Raum für Reflexion und Austausch
Die Ausstellung bietet dem Besucher ausreichend Raum für Reflexion und Austausch. Es gibt ruhige Bereiche, in denen man innehalten und die Eindrücke verarbeiten kann. Es gibt auch Möglichkeiten, mit anderen Besuchern ins Gespräch zu kommen und sich über die eigenen Erfahrungen und Perspektiven auszutauschen. Dieser Austausch kann dazu beitragen, Vorurteile abzubauen und das Verständnis für andere Kulturen und Lebensweisen zu fördern.

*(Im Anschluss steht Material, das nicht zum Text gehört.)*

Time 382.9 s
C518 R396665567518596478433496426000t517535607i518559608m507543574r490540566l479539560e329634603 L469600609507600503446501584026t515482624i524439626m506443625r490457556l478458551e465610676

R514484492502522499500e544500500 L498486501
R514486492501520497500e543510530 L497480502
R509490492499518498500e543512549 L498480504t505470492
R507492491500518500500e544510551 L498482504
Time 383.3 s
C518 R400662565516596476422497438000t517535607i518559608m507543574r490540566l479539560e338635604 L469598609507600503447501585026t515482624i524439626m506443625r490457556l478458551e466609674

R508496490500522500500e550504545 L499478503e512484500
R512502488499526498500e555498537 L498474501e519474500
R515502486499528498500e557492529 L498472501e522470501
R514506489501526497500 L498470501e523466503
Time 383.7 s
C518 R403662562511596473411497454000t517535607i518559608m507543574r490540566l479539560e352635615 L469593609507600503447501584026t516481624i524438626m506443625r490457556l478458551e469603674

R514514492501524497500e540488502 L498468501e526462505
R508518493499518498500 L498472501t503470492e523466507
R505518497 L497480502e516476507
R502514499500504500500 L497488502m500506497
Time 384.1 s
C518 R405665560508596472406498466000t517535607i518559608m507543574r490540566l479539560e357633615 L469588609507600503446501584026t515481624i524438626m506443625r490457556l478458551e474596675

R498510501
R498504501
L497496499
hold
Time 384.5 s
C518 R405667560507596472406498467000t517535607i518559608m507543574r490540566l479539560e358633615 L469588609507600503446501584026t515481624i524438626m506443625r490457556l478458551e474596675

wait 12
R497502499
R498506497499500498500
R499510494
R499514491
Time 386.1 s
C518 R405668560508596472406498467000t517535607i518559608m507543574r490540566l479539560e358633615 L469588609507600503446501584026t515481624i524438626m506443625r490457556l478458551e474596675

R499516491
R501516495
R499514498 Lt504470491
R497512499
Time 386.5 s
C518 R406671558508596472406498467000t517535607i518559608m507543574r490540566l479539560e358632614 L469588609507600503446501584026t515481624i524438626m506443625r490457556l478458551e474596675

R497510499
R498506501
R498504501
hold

Die Ausstellung ist zwar thematisch anspruchsvoll und emotional fordernd, aber dennoch zugänglich und verständlich gestaltet. Sie richtet sich an ein breites Publikum und will Menschen jeden Alters und jeder Herkunft erreichen. Sie ist ein wichtiger Beitrag zur Auseinandersetzung mit dem Thema Migration und ein Plädoyer für eine offene, tolerante und solidarische Gesellschaft.
Letztendlich hinterlässt die Ausstellung "Herr, wohin sonst sollten wir gehen?" den Besucher mit einer tiefen Erkenntnis: Die Suche nach einem Ort der Zugehörigkeit ist ein universelles menschliches Bedürfnis. Und die Verantwortung, eine Welt zu schaffen, in der jeder Mensch in Würde und Sicherheit leben kann, liegt bei uns allen.
Der Titel der Ausstellung, entnommen aus dem Johannesevangelium (Joh 6,68), ist bewusst gewählt. Er verweist auf die grundlegende Frage, die sich Menschen stellen, die ihre Heimat verlassen mussten: Wohin sollen wir gehen, wenn nicht zu dir, zu eurer Gesellschaft, zu eurer Menschlichkeit? Die Ausstellung ist eine Einladung, diese Frage ernst zu nehmen und sich aktiv an der Gestaltung einer Welt zu beteiligen, in der niemand mehr gezwungen ist, seine Heimat zu verlassen.